Troisième volet d’une trilogie d’album entamée il y a plus de vingt ans par Philippe Courtois de l’Argilière et Jean-Jacques Moréac, respectivement chanteur et bassiste de Misanthrope, Spleen Angel d’Argile est enfin disponible. Alors que Misanthrope est resté particulièrement actif ces dernières années, les fans des deux entités n’avaient que peu de nouvelle d’Argile (les membres actuels de Misanthrope ayant depuis tous rejoint cette autre formation), le projet ayant seulement été porté sur les planches à deux reprises en 2015. Pourtant, à l’écoute de cette nouvelle galette, d’une richesse bluffante, on peut dire que les quatorze années de silence discographique ont été salutaires. Spleen Angel est un petit bijou dans la discographie du quatuor, qui conclut avec brio la trilogie d’Argile.
Alors que Misanthrope œuvre dans un style bien plus orienté vers le death metal, toujours avec cette touche d’avant-garde et un chant dans la langue de Molière qui donne toute son identité à la formation, Argile sait se distinguer de son grand frère. Le projet permet aux musiciens de ralentir le tempo et de faire un pont entre leur groupe principal et des formations telles que My Dying Bride, le Anathema des débuts ou encore Celtic Frost, le tout enrobé de textes déclamés en anglais.
« Mineral StyxMata », qui ouvre l’œuvre, annonce d’emblée la couleur : la lourdeur de la batterie de Gaël Féret est ralentie à l’extrême, et un clavier discret vient renforcer l’ambiance mélancolique et le sentiment de mal-être bien illustrée par le chant de Philippe Courtois. Mais avec 77 minutes au compteur, le quatuor ne s’arrête pas à un style en particulier. On trouve tour à tour des influences plus traditionnelles, lorgnant vers le death mélodique ou le thrash (« Maldoror », le riff de « Zephyr Penitent » à 4:40), de l’orchestral pur (le splendide « Spectrum Symphony » qui a bénéficié des arrangements symphoniques de Pierre le Pape, claviériste chez Seth ou Melted Space), la ballade enchanteresse (« Scorpion’s Bites ») et même de l’électro (avec le très suprenant « Macabrïeta » composé par Jean-Baptiste Boitel, ancien membre de...Misanthrope).

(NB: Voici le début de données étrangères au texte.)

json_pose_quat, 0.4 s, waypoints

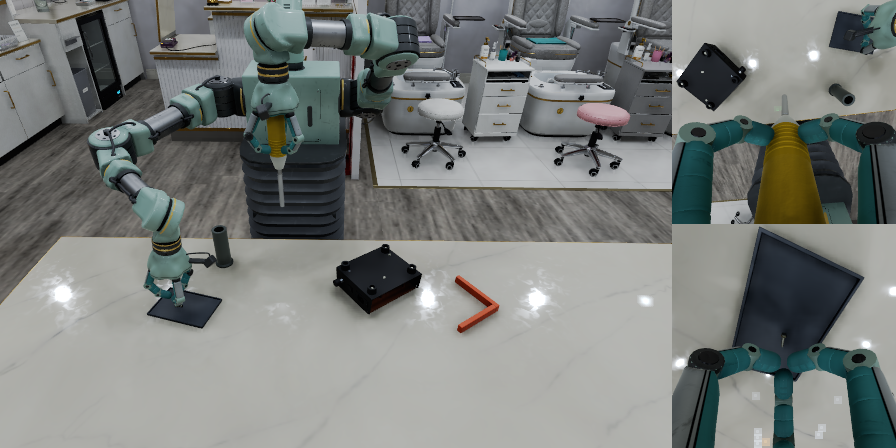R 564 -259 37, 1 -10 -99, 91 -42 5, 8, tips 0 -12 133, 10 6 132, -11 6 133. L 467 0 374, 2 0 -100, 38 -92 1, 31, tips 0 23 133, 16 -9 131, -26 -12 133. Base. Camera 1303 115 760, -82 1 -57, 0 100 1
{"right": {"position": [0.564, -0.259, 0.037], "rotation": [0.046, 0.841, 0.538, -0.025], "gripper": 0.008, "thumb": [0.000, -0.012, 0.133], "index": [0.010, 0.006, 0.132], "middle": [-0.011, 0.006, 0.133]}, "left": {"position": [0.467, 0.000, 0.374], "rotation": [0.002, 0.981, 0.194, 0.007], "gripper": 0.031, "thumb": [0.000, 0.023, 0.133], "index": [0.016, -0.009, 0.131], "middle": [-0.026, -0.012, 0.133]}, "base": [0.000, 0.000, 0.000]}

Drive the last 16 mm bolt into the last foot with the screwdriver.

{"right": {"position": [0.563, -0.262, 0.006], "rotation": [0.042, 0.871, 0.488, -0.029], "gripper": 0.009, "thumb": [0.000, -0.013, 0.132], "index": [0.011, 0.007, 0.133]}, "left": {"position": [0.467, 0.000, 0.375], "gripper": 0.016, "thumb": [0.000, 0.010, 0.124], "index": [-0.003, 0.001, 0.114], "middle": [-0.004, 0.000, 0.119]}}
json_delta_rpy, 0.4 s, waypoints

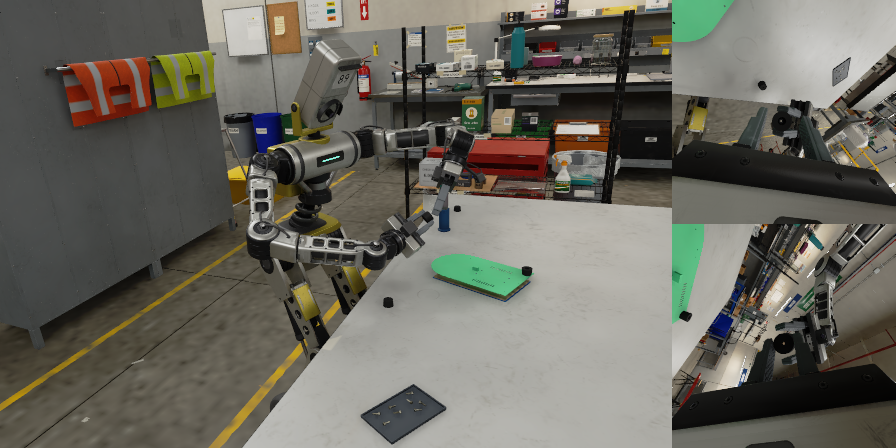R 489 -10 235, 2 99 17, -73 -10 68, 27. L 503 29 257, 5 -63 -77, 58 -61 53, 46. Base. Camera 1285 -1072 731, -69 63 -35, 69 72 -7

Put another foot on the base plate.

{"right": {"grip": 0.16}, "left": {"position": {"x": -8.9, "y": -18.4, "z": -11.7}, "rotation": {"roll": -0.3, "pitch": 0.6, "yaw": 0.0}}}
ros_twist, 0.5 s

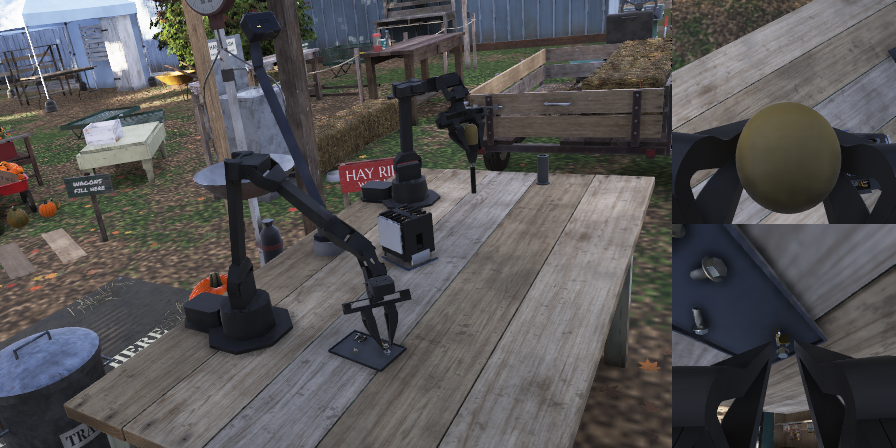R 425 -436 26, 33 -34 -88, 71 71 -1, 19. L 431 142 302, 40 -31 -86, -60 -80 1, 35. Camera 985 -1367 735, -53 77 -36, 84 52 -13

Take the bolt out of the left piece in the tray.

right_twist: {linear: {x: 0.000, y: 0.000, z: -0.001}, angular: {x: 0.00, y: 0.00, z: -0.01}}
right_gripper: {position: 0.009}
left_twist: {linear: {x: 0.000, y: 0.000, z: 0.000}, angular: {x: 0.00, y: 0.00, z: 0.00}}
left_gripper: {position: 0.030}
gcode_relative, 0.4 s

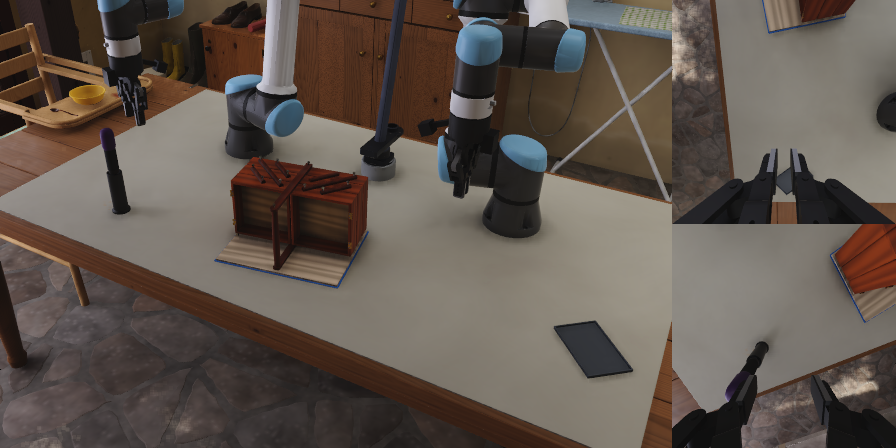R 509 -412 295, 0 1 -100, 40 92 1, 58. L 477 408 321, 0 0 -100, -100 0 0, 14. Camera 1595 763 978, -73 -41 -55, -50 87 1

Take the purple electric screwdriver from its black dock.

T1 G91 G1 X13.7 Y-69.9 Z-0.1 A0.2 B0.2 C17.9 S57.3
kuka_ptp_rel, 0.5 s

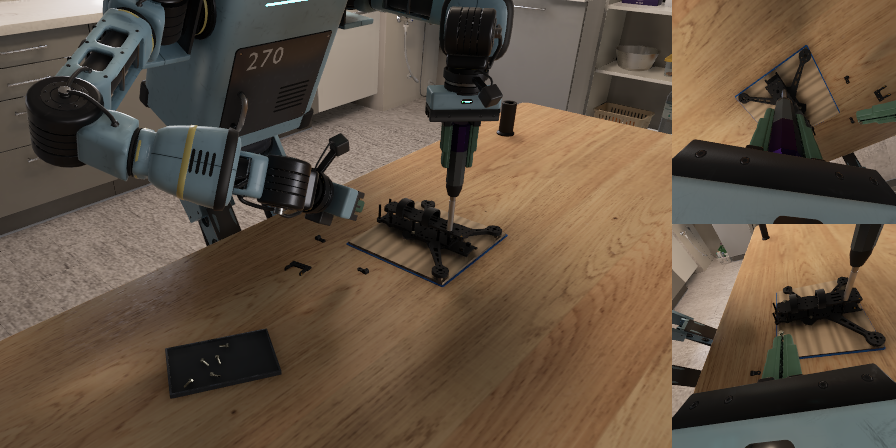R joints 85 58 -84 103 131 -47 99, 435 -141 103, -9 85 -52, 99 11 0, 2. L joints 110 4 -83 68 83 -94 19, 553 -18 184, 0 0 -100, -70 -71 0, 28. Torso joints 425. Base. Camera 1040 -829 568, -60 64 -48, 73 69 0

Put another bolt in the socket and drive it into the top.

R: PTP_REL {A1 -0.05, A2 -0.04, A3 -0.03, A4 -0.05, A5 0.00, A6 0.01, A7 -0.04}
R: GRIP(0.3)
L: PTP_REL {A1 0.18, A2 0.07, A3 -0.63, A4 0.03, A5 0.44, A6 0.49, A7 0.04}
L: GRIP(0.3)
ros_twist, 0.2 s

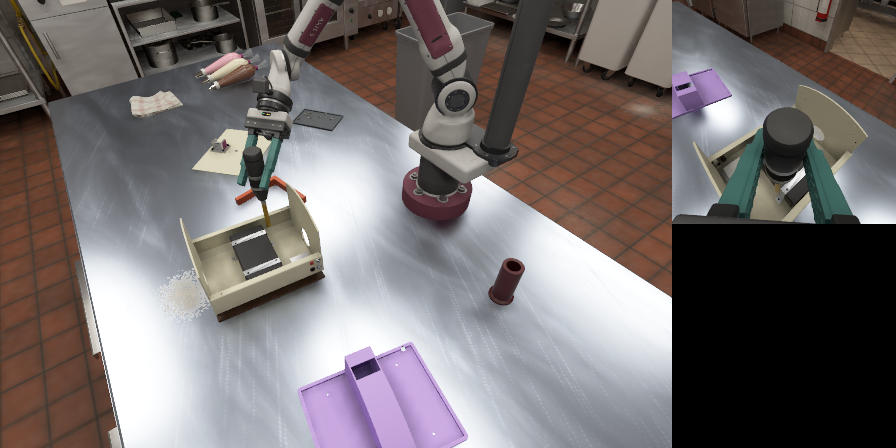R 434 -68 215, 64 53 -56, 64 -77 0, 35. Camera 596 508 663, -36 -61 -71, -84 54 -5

Qu’on ne s’y trompe pas, le doom des années 90 nourrit la musique d’Argile (le bien nommé « Blue Wine (Lips of Doom) » ou « Resurrection of the Flesh »), mais ce style n’est qu’une base pour le quatuor, qui erre au gré des envies vers d’autres horizons, en gardant le spleen (tiens donc?) inhérent au genre. Le quatuor se paye même le luxe de lorgner vers le prog sur le pont groovy de « Zephyr Penitent » (sur lequel les amoureux de la basse de Jean-Jacques Moréac seront comblés) ou celui de « Giant Titan Mysteries » (à 1:28).
Pourtant, malgré ces influences diverses et variées, les musiciens parviennent à sonner de façon cohérente, avec une identité unique qui transparait dans chaque ligne mélodique ou chaque riff. Comme dans leur groupe principal en quelque sorte. Mais Argile n’est pas Misanthrope et l’inverse est vrai. Là où le second a bâti sa réputation avec le chant en français, les textes en anglais apportent beaucoup à l’oeuvre d’Argile. L’accent de Philippe Courtois apparaît bien mieux maîtrisé que sur les deux premiers volumes, et son chant oscille entre voix plaintive et growl profond, comme au sein de Misanthrope. L’oeuvre atteint son climax sur « From Golgotha to Pandaemonium », épique conclusion de plus de huit minutes qui synthétise l’ensemble de l’album.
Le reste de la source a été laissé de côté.